Found something that the “everything tastes like crap” issue does not apply to, though. I cook up a few rashers of bacon. Drizzle a bit of the grease over any old dry food. Yummers! Absolutely da bomb!
And yes, I know the commercial foods are designed for the average domestic cat’s “higher than canine’s” fat needs, and bacon grease really screws with those ratios, but he had been getting ghastly thin until I stumbled on this lil trickerooo. Now he’s a much happier camper and–side benefit–cleanup of cat puke is down. *shrugs* If I can make his “Lead Years” (what? you were thinking “golden”? *pfui* 😉 ) a bit more pleasureful for him, I’m OK with that.

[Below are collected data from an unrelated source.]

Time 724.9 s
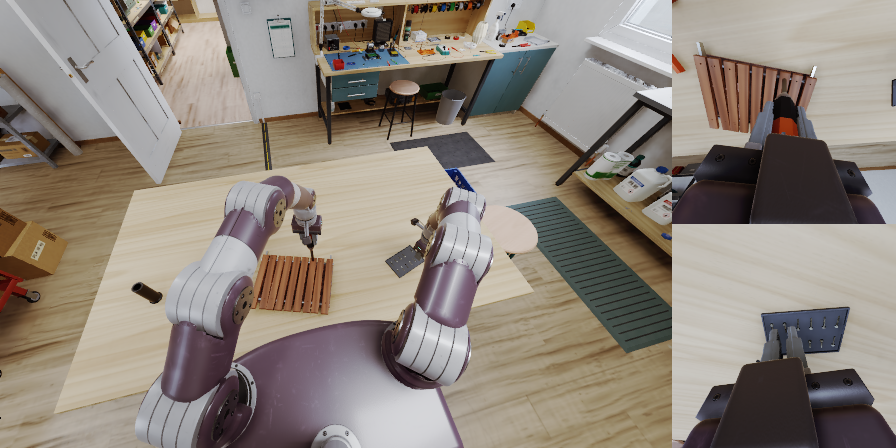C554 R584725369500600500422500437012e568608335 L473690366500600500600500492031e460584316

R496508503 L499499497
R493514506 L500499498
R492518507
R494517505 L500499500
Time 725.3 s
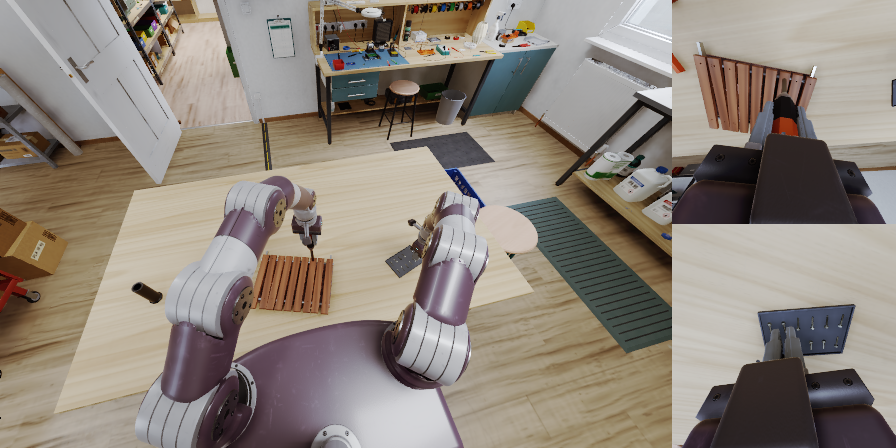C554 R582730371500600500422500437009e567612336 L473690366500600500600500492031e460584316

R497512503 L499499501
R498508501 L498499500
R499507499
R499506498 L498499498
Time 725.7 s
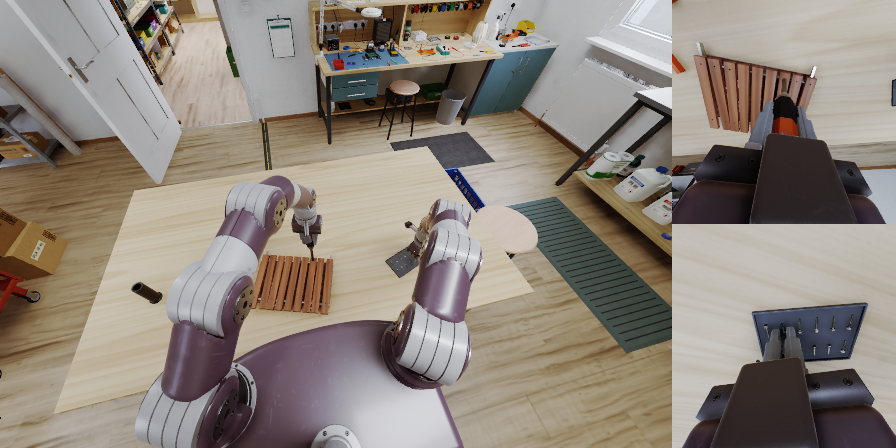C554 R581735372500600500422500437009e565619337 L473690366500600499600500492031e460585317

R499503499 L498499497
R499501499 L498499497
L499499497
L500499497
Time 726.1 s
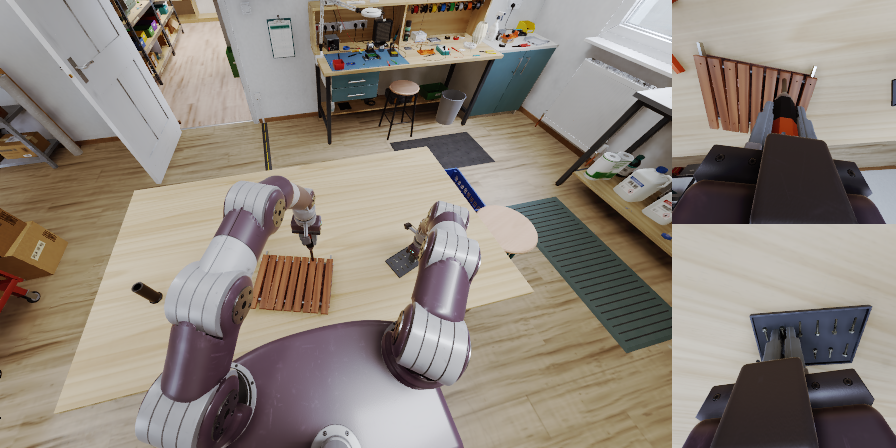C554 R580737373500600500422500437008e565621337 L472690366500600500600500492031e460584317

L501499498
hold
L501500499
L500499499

Nuke Cortana, Alexa, Siri, and any such “digital assistants” within one’s power from orbit. Report robocalls to appropriate authorities and follow up on complaints lodged. Salt the earth from whence they sprang. Lather, rinse, repeat. 😉
Oh, and “if you hear, ‘This call is being recorded for training and quality control,'” but do–eventually–get a live person on the line, tell THEM you are recording the call. . . in case you need to take legal action later. You might be surprised how many terminate the call. That’s fine. If you initiated the call, just call back and escalate your call. Firmly. The Internet is a funny critter. You can too track down and call someone in authority in a company that has irritated you. Do so. Repeatedly, if necessary, until you achieve a resolution you can live with. Make it known that you appreciate good behavior and abhor–and will appropriately “punish”–bad behavior
And, as above, lather, rinse, repeat.
Something that interested me when I was a young lad, sitting and, yeh, staring at my maternal great grandmother (she was OLD, I tell ya! *heh*), particularly as she sharpened her pen knife and used it to trim her fingernails VERY short: onychorrhexis. Nah, I didn’t know what to call it as a six-or seven-year-old lad, but that’s one of the things that interested me: the ridges on her fingernails. *huh* Same as on my maternal grandfather’s hands, and. . . mine, now. (I have one sib I have noted who has the same issue: ridged nails that split easily.) So: trimming my fingernails (yeh, and toenails, now) very short has become a thing for me. Recently, however, I’ve had a really handy tool added to the task: a nail trimming device (a small, rechargeable rotary grinding tool) soundly rejected by the dog. Works for me, though.
Oh, med resources list a lot of different causes for the issue, but only three of them seem to apply to me: heredity, aging, and arthritis. *shrugs* If I can live with joint pain, I can live with this, especially since I have naproxen sodium for the one and this neat lil grinding tool for the other.